I’m back after a long time with the fifth episode of this mini-series about STRIDE threat modeling in Kubernetes. In the previous one we talked about Information disclosure. This part is about the D that stands for Denial Of Service.

DOS is the attempt to making a resource unavailable. For instance, a Kubernetes dashboard is left exposed on the Internet, allowing anyone to deploy containers on your company’s infrastructure to mine cryptocurrency and starve your legitimate applications of CPU (really happened - thanks Peter).

Therefore, an induced lack of resources is what generally leads to unavailability.

So, how we can do prevention? We can do it with:

  • Increased Availability
  • Resource isolation
  • Resource monitoring
  • Moreover, vulnerability-specific patches

Now let’s jump into Kubernetes world and think about splitting up the different layers on which to guarantee availability: Nodes Network Control plane Workload

As the availability can be increased on all resources, I’ll sum up briefly what we can do.

Master nodes

  • Deploy multiple master nodes to provide HA on the control plane (for instance to protect from direct attacks to the API server);
  • Deploy on multiple datacenters (to protect from attacks on the network to a particular datacenter).

Worker nodes


API server


  • Configure HA;
  • Configure monitoring and alerting on requests;
  • Isolate: so that only the control plane members can access it;
  • As a plus, configure dedicated cluster, since etcd is one of the main bottlenecks and to provide resilience from the other control plane components (e.g. if they are compromised).


  • Configure rate limiting at Ingress Controller level to limit connections and requests per seconds/minute per IP (for example with NGINX ingress controller);
  • Deny source IPs with Network policies.

Then, other than following all the best practices there could also be vulnerabilities on components that we generally consider already secured; so let’s sum up a couple of them.

Known vulnerabilities

CVE-2019–9512: Ping Flood with HTTP/2

The attacker hammers the HTTP/2 listener with a continuous flow of ping requests. To respond, the recipient start queuing the responses, leading to growing queues and then allocating more memory and CPU.

CVE-2019–9514: Reset Flood with HTTP/2

The attacker can open several streams to the server and sending invalid data through them. Having received invalid data, the server sends HTTP/2 RST_STREAM frames to the attacker to cancel the “invalid” connection.

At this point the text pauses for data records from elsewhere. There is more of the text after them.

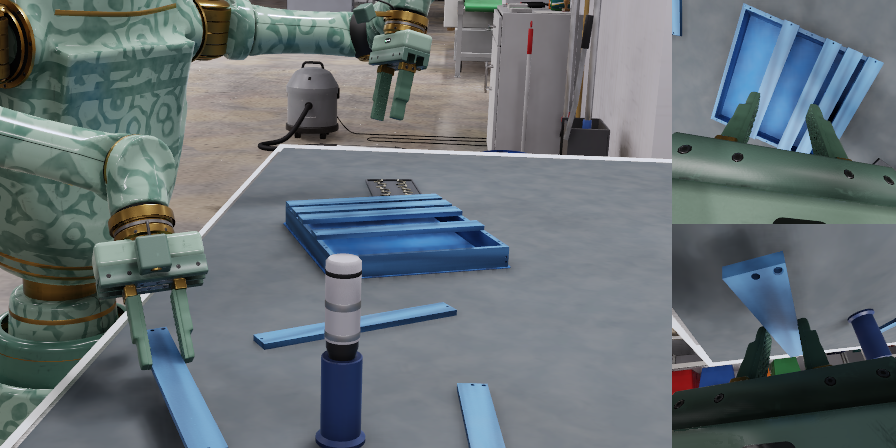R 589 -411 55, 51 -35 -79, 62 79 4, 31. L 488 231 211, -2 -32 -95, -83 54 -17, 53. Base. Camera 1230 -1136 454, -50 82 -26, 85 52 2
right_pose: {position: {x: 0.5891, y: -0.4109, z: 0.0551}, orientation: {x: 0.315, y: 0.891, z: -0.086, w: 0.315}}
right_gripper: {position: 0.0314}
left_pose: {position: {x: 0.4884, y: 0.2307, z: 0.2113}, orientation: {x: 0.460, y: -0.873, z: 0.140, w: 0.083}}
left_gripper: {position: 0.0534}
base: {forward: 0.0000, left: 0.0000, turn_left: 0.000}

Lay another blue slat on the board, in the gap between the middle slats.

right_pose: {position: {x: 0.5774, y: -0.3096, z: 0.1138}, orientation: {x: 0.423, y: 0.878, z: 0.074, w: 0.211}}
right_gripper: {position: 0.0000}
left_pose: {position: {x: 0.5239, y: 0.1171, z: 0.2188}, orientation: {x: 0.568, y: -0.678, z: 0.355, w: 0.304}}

With lots of RST_STREAM responses, they start to queue. As the queue gets more massive, more and more CPU and memory get allocated to the application until it eventually crashes.

Kubernetes has released the required patches to mitigate the issues as mentioned above. The new versions were built using the patched versions of Go so that the required fixed are applied to the net/http library.

Fixed versions:

  • Kubernetes v1.15.3 - go1.12.9
  • Kubernetes v1.14.6 - go1.12.
  • Kubernetes v1.13.10 - go1.11.13

CVE-2020–8557: Node disk DOS

The /etc/hosts file mounted in a pod by kubelet is not included by the kubelet eviction manager when calculating ephemeral storage usage by a pod. If a pod writes a large amount of data to the /etc/hosts file, it could fill the storage space of the node. Affected versions:

  • kubelet v1.18.0–1.18.5
  • kubelet v1.17.0–1.17.8
  • kubelet < v1.16.13

Fixed Versions:

  • kubelet master - fixed by #92916
  • kubelet v1.18.6 - fixed by #92921
  • kubelet v1.17.9 - fixed by #92923
  • kubelet v1.16.13 - fixed by #92924

Prior to upgrading, this vulnerability can be mitigated by using PodSecurityPolicies or other admission webhooks to force containers to drop CAP_DAC_OVERRIDE or to prohibit privilege escalation and running as root. 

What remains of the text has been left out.